C’était vers la fin du printemps, juste vers l’époque ordinaire de « l’alpement ». Un jour les Bagnards émerveillés virent traverser la vallée par la délégation triomphante que complétait, monté sens devant derrière sur le mulet, un homme sec, allongé, à demi voûté, aux traits accentués. Il était coiffé d’un chapeau tricorne : ses cheveux embroussaillés, légèrement argentés, lui descendaient sur les épaules ; une longue barbe grise flottait sur sa poitrine; un grand manteau noir à pélerine, râpé jusqu’à la corde, recouvrait tout son corps et des souliers à longue pointe, munis de boucles de cuivre, complétaient son accoutrement presqu’aussi singulier que sa manière de chevaucher.
A Sarreyer, l’accueil fut enthousiaste.

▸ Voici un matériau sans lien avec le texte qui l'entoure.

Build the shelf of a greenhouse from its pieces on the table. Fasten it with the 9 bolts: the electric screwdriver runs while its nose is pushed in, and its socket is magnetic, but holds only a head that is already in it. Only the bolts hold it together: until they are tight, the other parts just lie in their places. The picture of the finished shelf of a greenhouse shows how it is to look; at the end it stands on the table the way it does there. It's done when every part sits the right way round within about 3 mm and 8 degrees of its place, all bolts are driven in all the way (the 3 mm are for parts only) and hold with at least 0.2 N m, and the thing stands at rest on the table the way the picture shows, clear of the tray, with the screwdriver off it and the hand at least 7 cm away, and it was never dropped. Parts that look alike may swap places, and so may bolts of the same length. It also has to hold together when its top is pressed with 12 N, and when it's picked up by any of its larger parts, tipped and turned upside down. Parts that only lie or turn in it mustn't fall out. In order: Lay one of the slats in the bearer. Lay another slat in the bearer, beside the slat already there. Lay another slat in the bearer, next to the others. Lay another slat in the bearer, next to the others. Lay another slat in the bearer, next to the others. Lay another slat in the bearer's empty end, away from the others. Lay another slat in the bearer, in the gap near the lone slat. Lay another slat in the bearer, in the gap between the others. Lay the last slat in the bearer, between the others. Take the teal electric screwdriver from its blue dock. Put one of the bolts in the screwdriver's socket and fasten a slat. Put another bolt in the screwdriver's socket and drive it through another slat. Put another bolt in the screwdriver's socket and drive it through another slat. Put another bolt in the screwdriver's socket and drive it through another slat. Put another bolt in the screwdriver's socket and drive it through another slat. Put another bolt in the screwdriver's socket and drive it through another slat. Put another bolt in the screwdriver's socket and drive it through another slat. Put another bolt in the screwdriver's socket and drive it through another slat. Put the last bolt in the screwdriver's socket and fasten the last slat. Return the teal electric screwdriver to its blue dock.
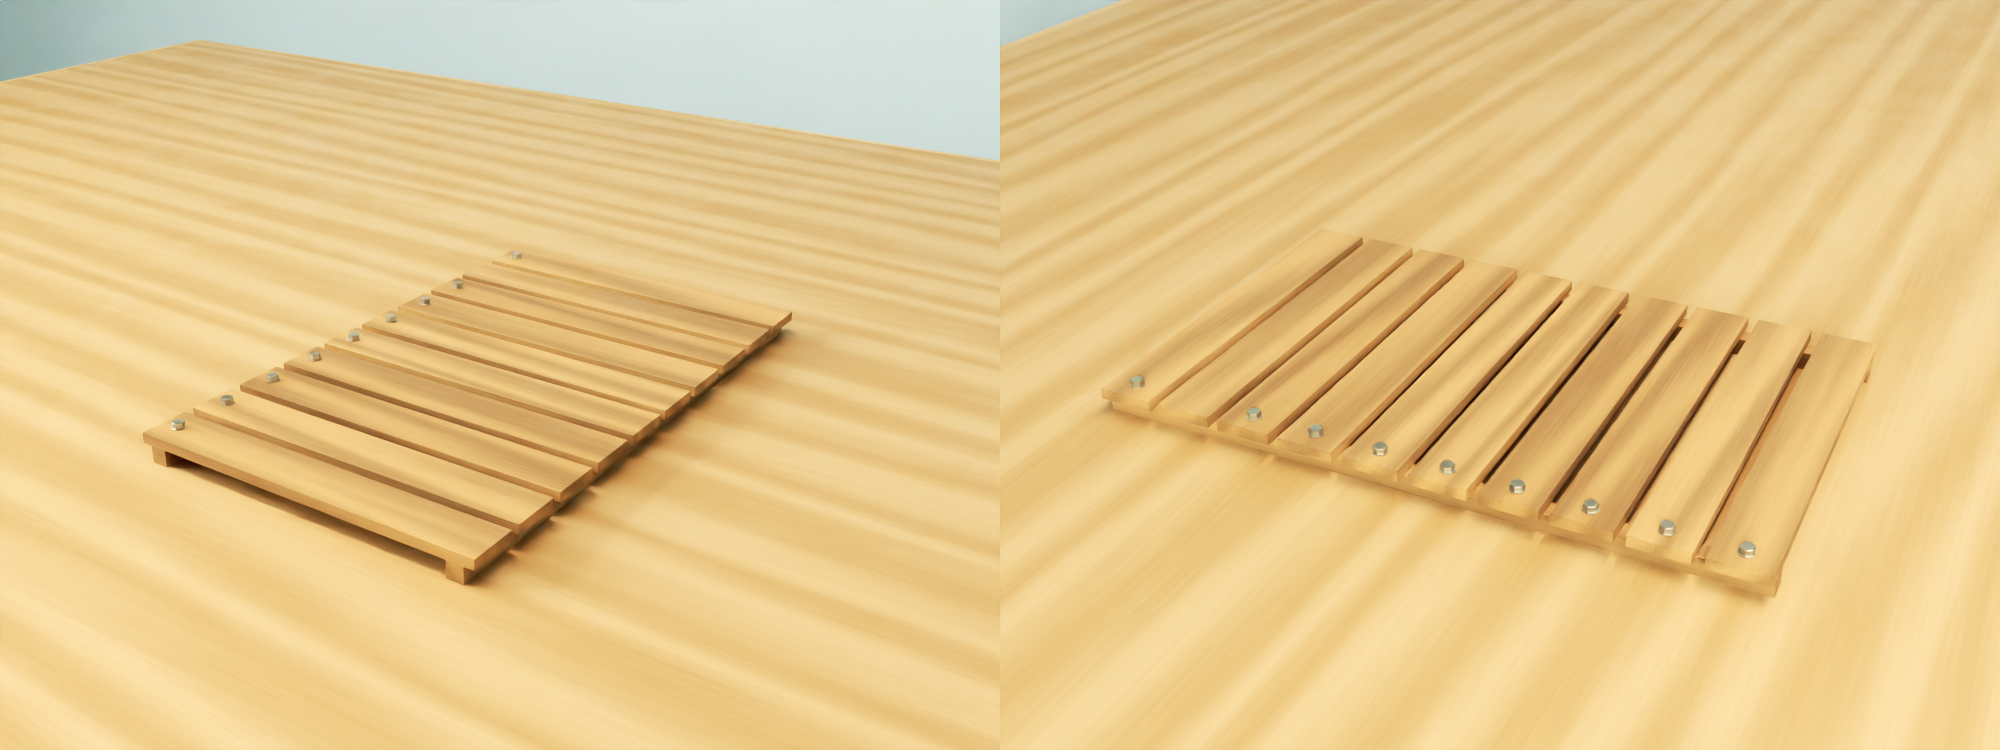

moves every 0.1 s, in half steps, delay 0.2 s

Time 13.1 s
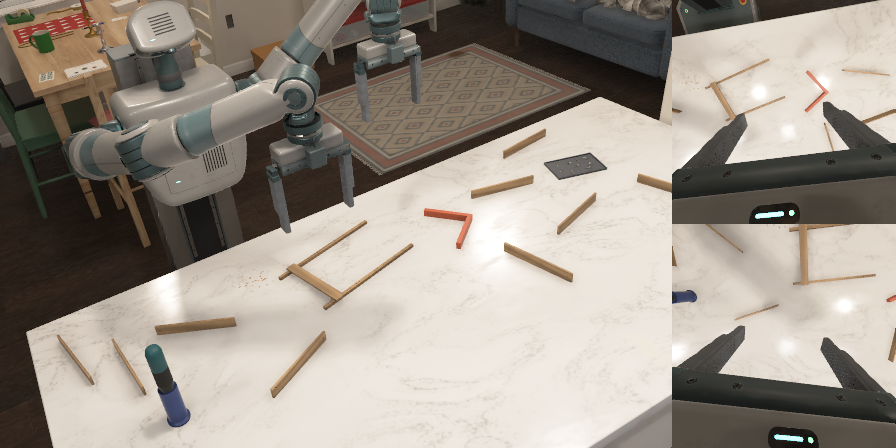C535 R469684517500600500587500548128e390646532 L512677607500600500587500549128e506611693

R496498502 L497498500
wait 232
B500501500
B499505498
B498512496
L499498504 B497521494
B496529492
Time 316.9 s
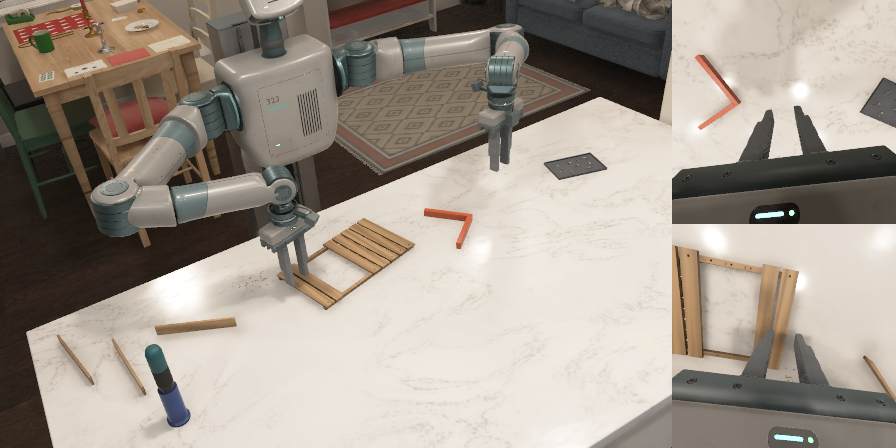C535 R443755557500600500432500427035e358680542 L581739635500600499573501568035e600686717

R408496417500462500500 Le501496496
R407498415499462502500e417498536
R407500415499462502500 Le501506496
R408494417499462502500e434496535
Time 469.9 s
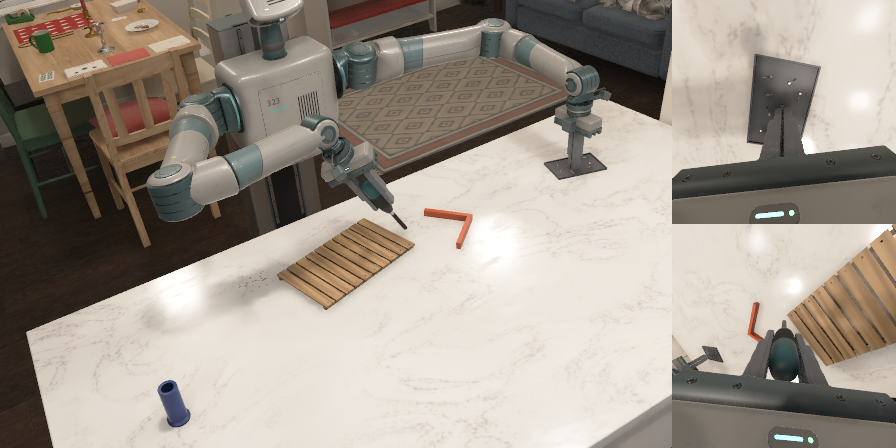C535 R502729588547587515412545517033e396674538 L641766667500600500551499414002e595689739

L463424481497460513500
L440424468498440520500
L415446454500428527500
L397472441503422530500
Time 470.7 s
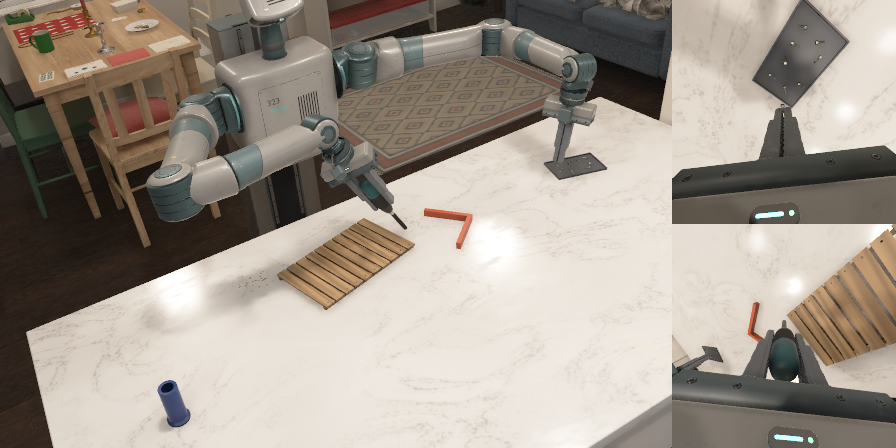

Le charge–ayant avait « eu charge » des honneurs de la réception et de l’hospitalité. Quant à la course à la montagne, elle fut fixée au surlendemain jeudi, car l’étranger se refusait net à l’entreprendre un mercredi.

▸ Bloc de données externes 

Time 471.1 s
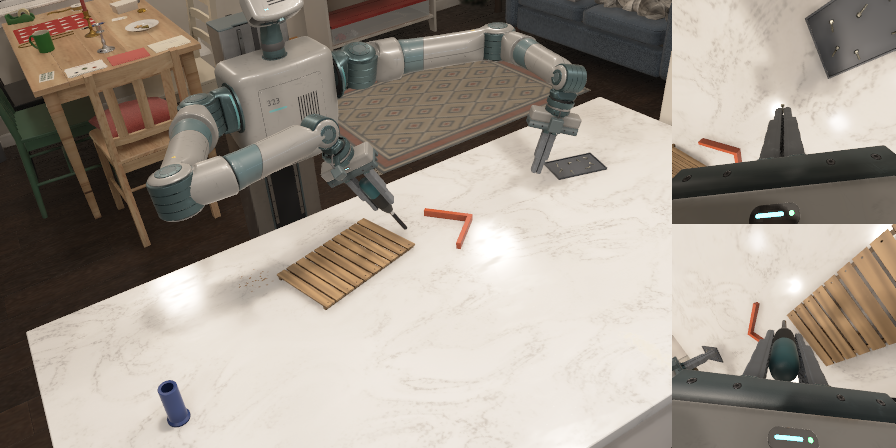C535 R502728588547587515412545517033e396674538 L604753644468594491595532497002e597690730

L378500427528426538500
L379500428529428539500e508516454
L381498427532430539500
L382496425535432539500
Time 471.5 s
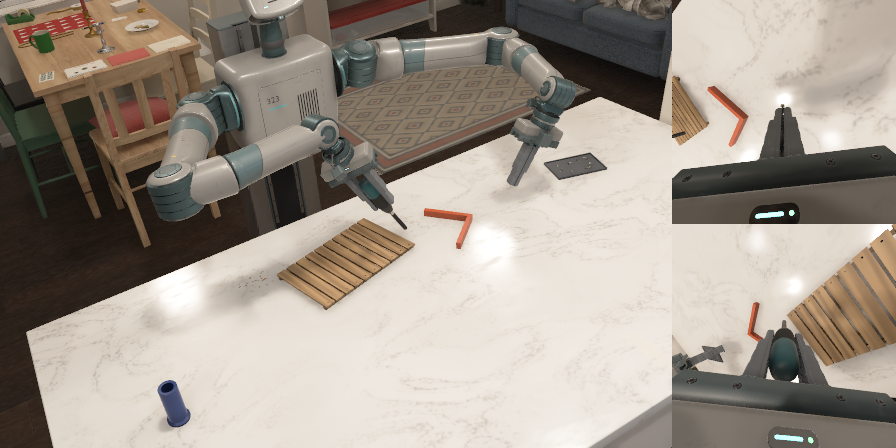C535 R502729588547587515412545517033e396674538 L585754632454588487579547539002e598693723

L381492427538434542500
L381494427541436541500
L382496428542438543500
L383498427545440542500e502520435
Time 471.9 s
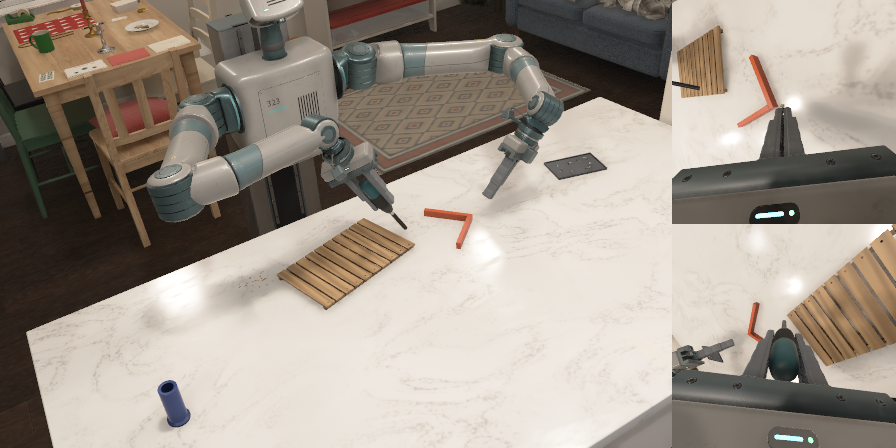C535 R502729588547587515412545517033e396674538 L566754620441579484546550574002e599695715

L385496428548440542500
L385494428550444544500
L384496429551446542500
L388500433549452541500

Le jour fixé, à l’exception de trois hommes restés au village pour la garde locale, « Tout-Sarreyer » suivait à travers les sinuosités qui découpent les pentes rapides des mayens, le mystérieux cavalier qui, suivant son habitude, faisait conduire son mulet par le chevêtre, car il n’enfourchait les bêtes que le dos en avant et la tête tournée vers la croupe. De plus il s’était fait bander la bouche comme pour empêcher que la moindre velléité de parler ne vint troubler ses méditations.
A titre de distinction, le charge–ayant avait obtenu l’insigne faveur d’empoigner la queue du quadrupède ce qui est une habitude en honneur dans ce pays et procure un grand soulagement lorsqu’il s’agit de gravir en compagnie d’un mulet chargé les rapides sentiers.
Arrivé sur les lieux, le devin examina tout avec une profonde attention, il sonda la terre, fit de nombreux gestes plus étranges les uns que les autres, frappa du pied, regarda le ciel, fit une révérence à chacun des quatre points cardinaux, se prosterna, tourna trois fois sur place, se prosterna de nouveau. Puis, se portant vers le point où l’on parquait les bestiaux durant les premiers jours de la saison il prescrivit que : Si l’on ne pouvait pas « alper le premier mardi après la Saint-Jean, il fallait rigoureusement éviter de le faire les jours suivants et attendre patiemment la semaine d’après, tout en se gardant du mercredi et du vendredi !…
Le curé de Bagnes d’alors, essaya, dit-on, de combattre cette foi qui s’établissait en concurrence de la foi religieuse, mais ce fut en vain : il trouva à qui parler.
On reconnut, de toutes parts, que les intéressés s’étaient bien trouvés d’avoir suivi les instructions du devin, lesquelles furent si bien appliquées qu’aujourd’hui encore, ils ne fixeraient à aucun prix la montée des bestiaux à un mercredi ou à un vendredi.
Toutefois, certaines rumeurs tendraient à atténuer les mystiques connaissances de ce devin, en accréditant qu’il pousse sur certains parages de la montagne une herbe dont le suc serait vénéneux durant la floraison.
Les injonctions de l’étrange personnage ne seraient ainsi qu’un artifice habilement combiné pour empêcher l’arrivée du bétail sur les lieux avant la complète maturité de cette plante restée inconnue.